Cıvıl cıvıl bir çocuktu Nika Shakarami. 16 yaşındaydı. Başı korkunç derecede ezilerek öldürüldü. Nika’nın cansız bedenini, 17 yaşına girdiği doğum gününde teslim alıyor ailesi. Bu da yetmiyor devlet yetkilileri ailenin evlatlarını toprağa vermek istedikleri yerden alarak 40 km uzaklıkta bir başka yere defnediyorlar. Bu nasıl bir kötülüktür? Bir anneye babaya böylesi ağır bir acı nasıl yaşatılır?

İnancın muhtevası değil de, taraftarlığı ve dayatması daha önem arzetmiş olmalı ki,  bu “dindar” kesimlerde bu zalimce muamele kabul görebiliyor.

Nika Shakarami

https://www.youtube.com/watch?v=ovZseqrlUeI

Oysa “kadim”  bir geçmişe sahip koca bir devlet var karşımızda.
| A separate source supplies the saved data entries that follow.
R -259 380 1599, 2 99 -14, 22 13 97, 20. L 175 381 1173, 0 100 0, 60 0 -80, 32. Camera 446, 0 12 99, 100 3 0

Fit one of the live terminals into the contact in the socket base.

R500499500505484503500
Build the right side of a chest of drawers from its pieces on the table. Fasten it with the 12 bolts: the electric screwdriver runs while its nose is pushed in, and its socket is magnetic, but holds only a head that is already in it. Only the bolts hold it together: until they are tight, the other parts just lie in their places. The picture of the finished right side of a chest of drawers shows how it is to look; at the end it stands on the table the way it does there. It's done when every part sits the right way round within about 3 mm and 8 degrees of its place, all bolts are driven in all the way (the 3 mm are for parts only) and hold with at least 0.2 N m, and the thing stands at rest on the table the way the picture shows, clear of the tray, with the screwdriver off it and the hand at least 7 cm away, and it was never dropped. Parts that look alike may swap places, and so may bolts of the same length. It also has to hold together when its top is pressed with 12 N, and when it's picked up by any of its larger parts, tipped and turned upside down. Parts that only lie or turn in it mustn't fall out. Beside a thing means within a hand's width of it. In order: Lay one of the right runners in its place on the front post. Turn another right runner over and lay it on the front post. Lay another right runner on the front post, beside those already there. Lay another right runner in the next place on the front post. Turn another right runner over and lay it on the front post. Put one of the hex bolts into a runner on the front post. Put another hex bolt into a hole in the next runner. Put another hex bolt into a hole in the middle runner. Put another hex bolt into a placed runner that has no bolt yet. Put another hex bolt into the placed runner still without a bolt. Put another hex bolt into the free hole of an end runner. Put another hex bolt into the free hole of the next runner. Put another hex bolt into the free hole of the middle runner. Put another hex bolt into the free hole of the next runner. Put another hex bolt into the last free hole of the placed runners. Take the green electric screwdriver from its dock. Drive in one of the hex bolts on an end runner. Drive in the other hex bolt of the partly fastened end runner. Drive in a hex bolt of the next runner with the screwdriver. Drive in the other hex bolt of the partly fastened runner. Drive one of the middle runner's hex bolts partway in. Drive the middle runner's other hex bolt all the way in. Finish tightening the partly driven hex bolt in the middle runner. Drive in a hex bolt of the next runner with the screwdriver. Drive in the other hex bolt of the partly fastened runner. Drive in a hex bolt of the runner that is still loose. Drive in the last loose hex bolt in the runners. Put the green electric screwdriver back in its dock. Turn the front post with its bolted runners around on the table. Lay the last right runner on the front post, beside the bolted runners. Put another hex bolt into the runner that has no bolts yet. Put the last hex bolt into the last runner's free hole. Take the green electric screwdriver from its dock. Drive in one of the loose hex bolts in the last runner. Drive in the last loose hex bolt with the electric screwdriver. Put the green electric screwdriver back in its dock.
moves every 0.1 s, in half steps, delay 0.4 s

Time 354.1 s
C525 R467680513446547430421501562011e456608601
Sayısız şair, düşünür yetiştirmiş. Bu topraklarda “İyiliğe gücün yetmezse, bari kötülük yapma” diye öğütleyen bir irfan da var. Böylesi bir geçmişe sahip bir devleti yönetenlerin amacı gencecik insanları öldürmek değil, yaşatmak olmalıydı. Tabii amaç, adaletsiz uygulamaları sorgulayıp düzeltmek yerine, İslami rivayetlere dayalı sistemi dayatarak güç elde etmekse, o zaman devlet eliyle “kötülüğün sıradanlaşması” da kaçınılmaz oluyor.

İran, 1979’dan beri “İran İslam Cumhuriyeti” adı altında Şeriat’la yönetiliyor. İslam dini böylesi bir vahşete evet diyor olabilir mi, sorusu ister istemez hepimizin aklını kurcalıyor.
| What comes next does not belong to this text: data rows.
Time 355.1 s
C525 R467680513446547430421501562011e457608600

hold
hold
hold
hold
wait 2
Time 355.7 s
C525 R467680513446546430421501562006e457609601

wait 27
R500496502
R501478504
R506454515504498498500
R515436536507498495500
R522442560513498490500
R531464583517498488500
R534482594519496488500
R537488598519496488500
Diğer yandan dayatmacı, despot devlet anlayışıyla yönetilen ülkelerde gücünü sınırsız kullanan devletin karşısında ezilen vatandaşın hakları nasıl korunmalı konusu bir başka soru olarak bizleri düşündürtmeye devam ediyor. Ataerkil kültürün şiddete katkısı ise ayrıca cevaplanması gereken bir başka soru.Yani Ortadoğu halkları (despot devlet, şeriat, ataerkil kültür) bu üçgen içerisinde sıkışmış bir vaziyette nefes alamıyor. Özellikle kadınlar ağırlıkta olmak üzere.

Kadınların yaşamı, sürekli devam eden bir denetim mekanizmasıyla ömür boyu bir mahkumiyete dönüşmüş durumda. Sosyal, siyasal ve eğitim olarak içinde bulundukları darlaştırılmış konumsa bir gelecek vaat etmiyor. Kısır döngüye hapsedilmişler.
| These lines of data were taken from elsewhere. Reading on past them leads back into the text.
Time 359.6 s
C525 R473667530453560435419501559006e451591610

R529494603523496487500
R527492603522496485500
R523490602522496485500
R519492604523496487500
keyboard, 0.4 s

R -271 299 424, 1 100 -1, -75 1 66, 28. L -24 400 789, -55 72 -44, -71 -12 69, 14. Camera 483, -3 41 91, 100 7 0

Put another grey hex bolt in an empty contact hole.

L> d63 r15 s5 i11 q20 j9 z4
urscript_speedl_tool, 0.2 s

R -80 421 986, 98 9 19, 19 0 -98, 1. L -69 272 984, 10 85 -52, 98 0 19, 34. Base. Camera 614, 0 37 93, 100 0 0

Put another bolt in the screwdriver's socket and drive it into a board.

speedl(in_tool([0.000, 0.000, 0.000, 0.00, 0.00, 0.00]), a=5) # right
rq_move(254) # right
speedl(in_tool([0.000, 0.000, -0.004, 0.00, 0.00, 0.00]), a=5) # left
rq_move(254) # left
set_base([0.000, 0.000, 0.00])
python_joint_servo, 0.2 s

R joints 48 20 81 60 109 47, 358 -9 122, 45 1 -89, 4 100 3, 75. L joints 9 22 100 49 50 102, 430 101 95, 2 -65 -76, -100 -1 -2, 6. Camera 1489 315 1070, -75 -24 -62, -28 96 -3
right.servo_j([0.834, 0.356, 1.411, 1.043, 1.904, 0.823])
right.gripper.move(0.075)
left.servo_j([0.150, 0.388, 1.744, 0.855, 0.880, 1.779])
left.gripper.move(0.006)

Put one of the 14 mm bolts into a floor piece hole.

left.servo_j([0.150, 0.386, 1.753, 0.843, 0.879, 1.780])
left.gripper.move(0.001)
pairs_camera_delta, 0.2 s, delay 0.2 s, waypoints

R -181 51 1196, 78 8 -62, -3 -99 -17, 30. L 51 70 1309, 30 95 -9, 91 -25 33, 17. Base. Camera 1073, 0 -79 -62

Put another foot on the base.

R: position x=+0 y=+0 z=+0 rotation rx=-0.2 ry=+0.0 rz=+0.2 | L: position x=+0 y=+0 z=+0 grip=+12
İranlı gençler çok kızgınlar ve ellerinden alınmak istenen hayatlarını geri alma mücadelesi veriyorlar. Yaşamlarını daha anlamlı, daha özgürce yaşamak istiyorlar. O yüzden protestolarında “kadın, yaşam ve özgürlük” diyorlar.

Her insan yaşadığı toplum içinde önce sevgiyle kucaklanmak, bir birey olarak saygı görmek ve eşit bir muameleyle sarmalanmak ister. Gel gör ki, Ortadoğu’da “Her kız çocuk bir avuç beladır” diyen bir zihniyet hakim. Bu zihniyet kadını potansiyel bir suç unsuru olarak görmekte ve yaşadığı her alanda onu kısıtlayarak kontrol altına almak istiyor. Giyim kuşamdan eğitime, siyasal haklardan hukuka kadar kadınlara kanunlar nezdinde ikinci sınıf vatandaş konumu layık görülmüş. Kadınlar çeşitli denetim mekanizmalarıyla sürekli baskı altında tutulmaktalar.

Bir yandan dini kurallar, diğer yandan ataerkil gelenekler derken kadına değer vermeyen, ayrımcı, adaletsiz kendi içinde çelişkiler barındıran tuhaf bir sistem çıkmış ortaya.

Shirin Ebadi

İran’daki bu çelişkili kanunları ve kadınların konumunu kadın hakları savunucusu ve aynı zamanda  hukukçu olan Shirin Ebadi çok güzel özetlemiş.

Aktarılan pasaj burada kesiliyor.